Hyphenation is handled automatically in LaTeX. If a word is not hyphenated correctly, add its hyphenation in the preamble of the file with the command hyphenation (words are separated by spaces, hyphenation locations are represented by dashes).

If LaTeX can’t find a solution for the line break, for example because some code is too long a non-breaking block, add the LaTeX command \break to the line break location. Do not leave a space before the command. The HTML document ignores LaTeX commands.

Languages

Languages are declared in the document header.

The main language of the document (lang) changes the name of some elements, such as the table of contents. The change of language in the document (one of otherlangs) is managed in LaTeX but not in HTML by inserting on a new line the following command:

\selectlanguage{english}

The current language has an effect only in LaTeX output: a space is added before double punctuation in French, the size of spaces is larger at the beginning of sentences in English, etc. The \selectlanguage command is simply ignored in HTML.

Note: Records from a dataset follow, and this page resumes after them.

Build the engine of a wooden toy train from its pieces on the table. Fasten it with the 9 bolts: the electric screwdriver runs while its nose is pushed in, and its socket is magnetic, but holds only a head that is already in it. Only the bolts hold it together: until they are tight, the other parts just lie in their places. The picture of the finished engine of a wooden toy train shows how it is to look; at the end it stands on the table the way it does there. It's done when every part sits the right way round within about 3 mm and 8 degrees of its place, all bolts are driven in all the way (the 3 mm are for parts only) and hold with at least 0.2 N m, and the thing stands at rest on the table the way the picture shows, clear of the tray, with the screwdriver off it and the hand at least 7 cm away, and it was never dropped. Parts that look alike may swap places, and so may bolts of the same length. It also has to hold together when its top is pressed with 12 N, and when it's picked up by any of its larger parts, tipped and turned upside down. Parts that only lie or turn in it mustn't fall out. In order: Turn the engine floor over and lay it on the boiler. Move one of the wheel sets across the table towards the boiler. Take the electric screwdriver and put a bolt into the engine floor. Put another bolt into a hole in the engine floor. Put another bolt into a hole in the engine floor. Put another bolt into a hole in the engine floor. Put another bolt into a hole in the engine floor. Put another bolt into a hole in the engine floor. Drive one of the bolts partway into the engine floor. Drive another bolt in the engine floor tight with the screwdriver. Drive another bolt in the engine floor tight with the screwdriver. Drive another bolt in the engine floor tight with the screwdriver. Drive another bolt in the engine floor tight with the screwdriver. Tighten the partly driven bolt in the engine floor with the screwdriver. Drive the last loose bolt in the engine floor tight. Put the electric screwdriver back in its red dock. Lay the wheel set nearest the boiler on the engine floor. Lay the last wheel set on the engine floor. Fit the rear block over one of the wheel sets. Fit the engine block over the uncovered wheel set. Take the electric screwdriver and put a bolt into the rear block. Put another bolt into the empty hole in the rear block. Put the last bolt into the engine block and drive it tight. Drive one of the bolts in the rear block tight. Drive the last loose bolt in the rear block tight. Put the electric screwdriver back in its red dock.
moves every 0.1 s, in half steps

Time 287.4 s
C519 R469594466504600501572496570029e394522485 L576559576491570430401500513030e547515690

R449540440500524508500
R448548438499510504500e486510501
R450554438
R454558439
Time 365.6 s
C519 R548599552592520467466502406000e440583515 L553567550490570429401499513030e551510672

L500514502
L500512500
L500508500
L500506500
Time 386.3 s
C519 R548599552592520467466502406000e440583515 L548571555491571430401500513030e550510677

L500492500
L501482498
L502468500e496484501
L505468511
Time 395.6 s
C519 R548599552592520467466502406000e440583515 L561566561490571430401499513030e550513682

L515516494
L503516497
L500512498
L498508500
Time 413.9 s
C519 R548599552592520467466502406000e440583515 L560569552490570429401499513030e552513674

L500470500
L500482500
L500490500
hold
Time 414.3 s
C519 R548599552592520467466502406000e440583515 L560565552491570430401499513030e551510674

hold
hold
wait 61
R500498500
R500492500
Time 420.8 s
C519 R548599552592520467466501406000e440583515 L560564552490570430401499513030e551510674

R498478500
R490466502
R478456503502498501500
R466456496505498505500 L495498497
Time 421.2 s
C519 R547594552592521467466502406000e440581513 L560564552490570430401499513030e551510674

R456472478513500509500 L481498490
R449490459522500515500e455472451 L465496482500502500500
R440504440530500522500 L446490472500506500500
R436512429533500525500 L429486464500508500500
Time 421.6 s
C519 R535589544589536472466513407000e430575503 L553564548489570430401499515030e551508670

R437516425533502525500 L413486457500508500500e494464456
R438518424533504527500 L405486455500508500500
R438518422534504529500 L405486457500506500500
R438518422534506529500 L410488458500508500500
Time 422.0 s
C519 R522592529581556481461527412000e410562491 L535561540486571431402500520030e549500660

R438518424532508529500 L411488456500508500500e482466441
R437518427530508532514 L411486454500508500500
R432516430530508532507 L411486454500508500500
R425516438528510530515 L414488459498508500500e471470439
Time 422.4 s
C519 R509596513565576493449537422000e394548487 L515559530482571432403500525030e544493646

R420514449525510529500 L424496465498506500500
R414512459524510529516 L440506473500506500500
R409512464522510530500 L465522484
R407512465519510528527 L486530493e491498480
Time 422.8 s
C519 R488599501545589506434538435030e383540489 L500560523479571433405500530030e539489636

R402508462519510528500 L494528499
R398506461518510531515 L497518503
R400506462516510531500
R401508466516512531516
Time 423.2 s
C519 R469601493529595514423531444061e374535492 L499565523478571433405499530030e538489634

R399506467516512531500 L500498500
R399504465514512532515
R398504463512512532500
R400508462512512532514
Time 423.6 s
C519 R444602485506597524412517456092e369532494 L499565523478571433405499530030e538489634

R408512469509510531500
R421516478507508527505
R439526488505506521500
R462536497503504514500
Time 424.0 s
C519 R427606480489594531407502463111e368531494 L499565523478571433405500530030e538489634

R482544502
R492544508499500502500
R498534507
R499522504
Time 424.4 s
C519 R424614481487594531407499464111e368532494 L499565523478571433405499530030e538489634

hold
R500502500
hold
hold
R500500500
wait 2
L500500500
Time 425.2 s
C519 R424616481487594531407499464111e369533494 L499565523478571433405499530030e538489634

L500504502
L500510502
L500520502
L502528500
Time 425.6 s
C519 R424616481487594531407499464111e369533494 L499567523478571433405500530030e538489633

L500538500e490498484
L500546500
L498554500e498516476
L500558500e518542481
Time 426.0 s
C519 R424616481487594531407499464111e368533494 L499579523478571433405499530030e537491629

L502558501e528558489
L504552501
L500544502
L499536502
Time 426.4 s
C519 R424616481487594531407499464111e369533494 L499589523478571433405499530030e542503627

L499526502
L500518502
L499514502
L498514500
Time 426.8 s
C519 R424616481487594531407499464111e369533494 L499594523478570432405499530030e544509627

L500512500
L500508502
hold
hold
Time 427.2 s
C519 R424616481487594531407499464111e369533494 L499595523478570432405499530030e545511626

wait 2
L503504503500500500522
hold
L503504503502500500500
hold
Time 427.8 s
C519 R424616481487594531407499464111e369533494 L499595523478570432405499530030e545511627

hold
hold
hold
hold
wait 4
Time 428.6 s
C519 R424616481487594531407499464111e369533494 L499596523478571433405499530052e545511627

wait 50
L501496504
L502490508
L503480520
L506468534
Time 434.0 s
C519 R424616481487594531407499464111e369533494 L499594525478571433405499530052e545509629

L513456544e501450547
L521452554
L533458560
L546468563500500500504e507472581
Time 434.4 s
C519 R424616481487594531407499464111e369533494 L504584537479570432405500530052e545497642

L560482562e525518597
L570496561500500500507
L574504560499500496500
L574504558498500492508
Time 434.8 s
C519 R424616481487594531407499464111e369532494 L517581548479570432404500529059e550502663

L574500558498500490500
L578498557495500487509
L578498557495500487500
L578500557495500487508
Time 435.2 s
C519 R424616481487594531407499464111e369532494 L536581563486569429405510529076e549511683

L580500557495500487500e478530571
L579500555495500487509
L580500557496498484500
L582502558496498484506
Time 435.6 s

Language codes are used in the header, such as en-US but language names are necessary in `. Name matches are listed in table 3 of the polyglossia package documentation4.

Word

Word outputs can be formatted or copied into a template. The standard text styles are “First Paragraph” and “Body Text” rather than “Normal”.

The Word format allows to produce a manuscript for journals that do not support LaTeX. The bibliographic style of the journal is most likely available in .csl format, which minimizes manual preparation.

The level 1 title References must be added manually to Word files.